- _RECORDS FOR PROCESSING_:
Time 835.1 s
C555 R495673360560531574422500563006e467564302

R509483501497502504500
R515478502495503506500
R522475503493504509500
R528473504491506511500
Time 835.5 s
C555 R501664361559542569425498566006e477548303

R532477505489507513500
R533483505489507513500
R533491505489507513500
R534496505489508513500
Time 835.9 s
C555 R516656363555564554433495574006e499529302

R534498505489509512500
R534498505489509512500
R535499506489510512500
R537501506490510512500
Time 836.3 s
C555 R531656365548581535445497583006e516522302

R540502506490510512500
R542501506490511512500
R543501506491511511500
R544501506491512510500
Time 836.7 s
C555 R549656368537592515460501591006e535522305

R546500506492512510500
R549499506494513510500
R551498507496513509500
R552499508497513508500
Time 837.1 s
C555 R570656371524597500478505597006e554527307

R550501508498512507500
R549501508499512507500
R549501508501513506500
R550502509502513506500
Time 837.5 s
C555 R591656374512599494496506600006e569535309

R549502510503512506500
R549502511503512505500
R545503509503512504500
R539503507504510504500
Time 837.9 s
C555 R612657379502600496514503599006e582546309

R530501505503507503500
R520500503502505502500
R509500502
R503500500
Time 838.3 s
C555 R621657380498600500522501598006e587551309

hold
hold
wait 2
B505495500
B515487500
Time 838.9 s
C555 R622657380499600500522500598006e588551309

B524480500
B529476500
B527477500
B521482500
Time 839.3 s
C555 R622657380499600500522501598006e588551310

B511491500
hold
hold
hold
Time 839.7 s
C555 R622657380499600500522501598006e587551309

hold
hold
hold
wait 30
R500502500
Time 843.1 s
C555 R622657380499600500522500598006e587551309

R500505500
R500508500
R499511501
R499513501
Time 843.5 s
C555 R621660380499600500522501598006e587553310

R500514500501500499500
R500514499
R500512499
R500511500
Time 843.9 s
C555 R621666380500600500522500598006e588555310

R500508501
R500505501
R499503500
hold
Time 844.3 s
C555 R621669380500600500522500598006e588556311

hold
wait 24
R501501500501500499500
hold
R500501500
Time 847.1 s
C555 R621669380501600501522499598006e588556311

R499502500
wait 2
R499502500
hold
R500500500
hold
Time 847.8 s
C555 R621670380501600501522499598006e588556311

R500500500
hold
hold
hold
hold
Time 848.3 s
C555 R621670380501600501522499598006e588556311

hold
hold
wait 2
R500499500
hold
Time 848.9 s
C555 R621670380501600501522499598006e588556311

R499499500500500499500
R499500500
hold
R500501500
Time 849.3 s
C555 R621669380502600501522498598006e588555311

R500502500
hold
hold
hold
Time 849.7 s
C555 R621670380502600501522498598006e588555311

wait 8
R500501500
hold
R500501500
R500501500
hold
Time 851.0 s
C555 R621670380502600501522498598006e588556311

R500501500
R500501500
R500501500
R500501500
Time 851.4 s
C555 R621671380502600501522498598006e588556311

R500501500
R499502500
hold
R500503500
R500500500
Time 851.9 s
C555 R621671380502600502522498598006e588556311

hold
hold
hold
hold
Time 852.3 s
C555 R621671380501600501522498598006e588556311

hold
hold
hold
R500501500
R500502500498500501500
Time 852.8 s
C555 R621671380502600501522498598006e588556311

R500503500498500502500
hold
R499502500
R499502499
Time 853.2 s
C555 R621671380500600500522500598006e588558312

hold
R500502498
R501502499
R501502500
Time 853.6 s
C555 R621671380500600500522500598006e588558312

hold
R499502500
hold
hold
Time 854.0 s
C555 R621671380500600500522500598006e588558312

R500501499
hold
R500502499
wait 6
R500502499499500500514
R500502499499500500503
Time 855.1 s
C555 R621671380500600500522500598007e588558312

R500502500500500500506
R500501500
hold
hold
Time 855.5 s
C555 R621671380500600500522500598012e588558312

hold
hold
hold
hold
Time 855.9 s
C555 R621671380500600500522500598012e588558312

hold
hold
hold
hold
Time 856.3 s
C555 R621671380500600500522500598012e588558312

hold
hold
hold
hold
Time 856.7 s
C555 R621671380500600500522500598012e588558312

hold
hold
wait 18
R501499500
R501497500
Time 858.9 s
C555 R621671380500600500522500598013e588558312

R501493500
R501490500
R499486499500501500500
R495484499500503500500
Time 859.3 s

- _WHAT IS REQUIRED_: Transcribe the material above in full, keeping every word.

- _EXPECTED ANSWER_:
Time 835.1 s
C555 R495673360560531574422500563006e467564302

R509483501497502504500
R515478502495503506500
R522475503493504509500
R528473504491506511500
Time 835.5 s
C555 R501664361559542569425498566006e477548303

R532477505489507513500
R533483505489507513500
R533491505489507513500
R534496505489508513500
Time 835.9 s
C555 R516656363555564554433495574006e499529302

R534498505489509512500
R534498505489509512500
R535499506489510512500
R537501506490510512500
Time 836.3 s
C555 R531656365548581535445497583006e516522302

R540502506490510512500
R542501506490511512500
R543501506491511511500
R544501506491512510500
Time 836.7 s
C555 R549656368537592515460501591006e535522305

R546500506492512510500
R549499506494513510500
R551498507496513509500
R552499508497513508500
Time 837.1 s
C555 R570656371524597500478505597006e554527307

R550501508498512507500
R549501508499512507500
R549501508501513506500
R550502509502513506500
Time 837.5 s
C555 R591656374512599494496506600006e569535309

R549502510503512506500
R549502511503512505500
R545503509503512504500
R539503507504510504500
Time 837.9 s
C555 R612657379502600496514503599006e582546309

R530501505503507503500
R520500503502505502500
R509500502
R503500500
Time 838.3 s
C555 R621657380498600500522501598006e587551309

hold
hold
wait 2
B505495500
B515487500
Time 838.9 s
C555 R622657380499600500522500598006e588551309

B524480500
B529476500
B527477500
B521482500
Time 839.3 s
C555 R622657380499600500522501598006e588551310

B511491500
hold
hold
hold
Time 839.7 s
C555 R622657380499600500522501598006e587551309

hold
hold
hold
wait 30
R500502500
Time 843.1 s
C555 R622657380499600500522500598006e587551309

R500505500
R500508500
R499511501
R499513501
Time 843.5 s
C555 R621660380499600500522501598006e587553310

R500514500501500499500
R500514499
R500512499
R500511500
Time 843.9 s
C555 R621666380500600500522500598006e588555310

R500508501
R500505501
R499503500
hold
Time 844.3 s
C555 R621669380500600500522500598006e588556311

hold
wait 24
R501501500501500499500
hold
R500501500
Time 847.1 s
C555 R621669380501600501522499598006e588556311

R499502500
wait 2
R499502500
hold
R500500500
hold
Time 847.8 s
C555 R621670380501600501522499598006e588556311

R500500500
hold
hold
hold
hold
Time 848.3 s
C555 R621670380501600501522499598006e588556311

hold
hold
wait 2
R500499500
hold
Time 848.9 s
C555 R621670380501600501522499598006e588556311

R499499500500500499500
R499500500
hold
R500501500
Time 849.3 s
C555 R621669380502600501522498598006e588555311

R500502500
hold
hold
hold
Time 849.7 s
C555 R621670380502600501522498598006e588555311

wait 8
R500501500
hold
R500501500
R500501500
hold
Time 851.0 s
C555 R621670380502600501522498598006e588556311

R500501500
R500501500
R500501500
R500501500
Time 851.4 s
C555 R621671380502600501522498598006e588556311

R500501500
R499502500
hold
R500503500
R500500500
Time 851.9 s
C555 R621671380502600502522498598006e588556311

hold
hold
hold
hold
Time 852.3 s
C555 R621671380501600501522498598006e588556311

hold
hold
hold
R500501500
R500502500498500501500
Time 852.8 s
C555 R621671380502600501522498598006e588556311

R500503500498500502500
hold
R499502500
R499502499
Time 853.2 s
C555 R621671380500600500522500598006e588558312

hold
R500502498
R501502499
R501502500
Time 853.6 s
C555 R621671380500600500522500598006e588558312

hold
R499502500
hold
hold
Time 854.0 s
C555 R621671380500600500522500598006e588558312

R500501499
hold
R500502499
wait 6
R500502499499500500514
R500502499499500500503
Time 855.1 s
C555 R621671380500600500522500598007e588558312

R500502500500500500506
R500501500
hold
hold
Time 855.5 s
C555 R621671380500600500522500598012e588558312

hold
hold
hold
hold
Time 855.9 s
C555 R621671380500600500522500598012e588558312

hold
hold
hold
hold
Time 856.3 s
C555 R621671380500600500522500598012e588558312

hold
hold
hold
hold
Time 856.7 s
C555 R621671380500600500522500598012e588558312

hold
hold
wait 18
R501499500
R501497500
Time 858.9 s
C555 R621671380500600500522500598013e588558312

R501493500
R501490500
R499486499500501500500
R495484499500503500500
Time 859.3 s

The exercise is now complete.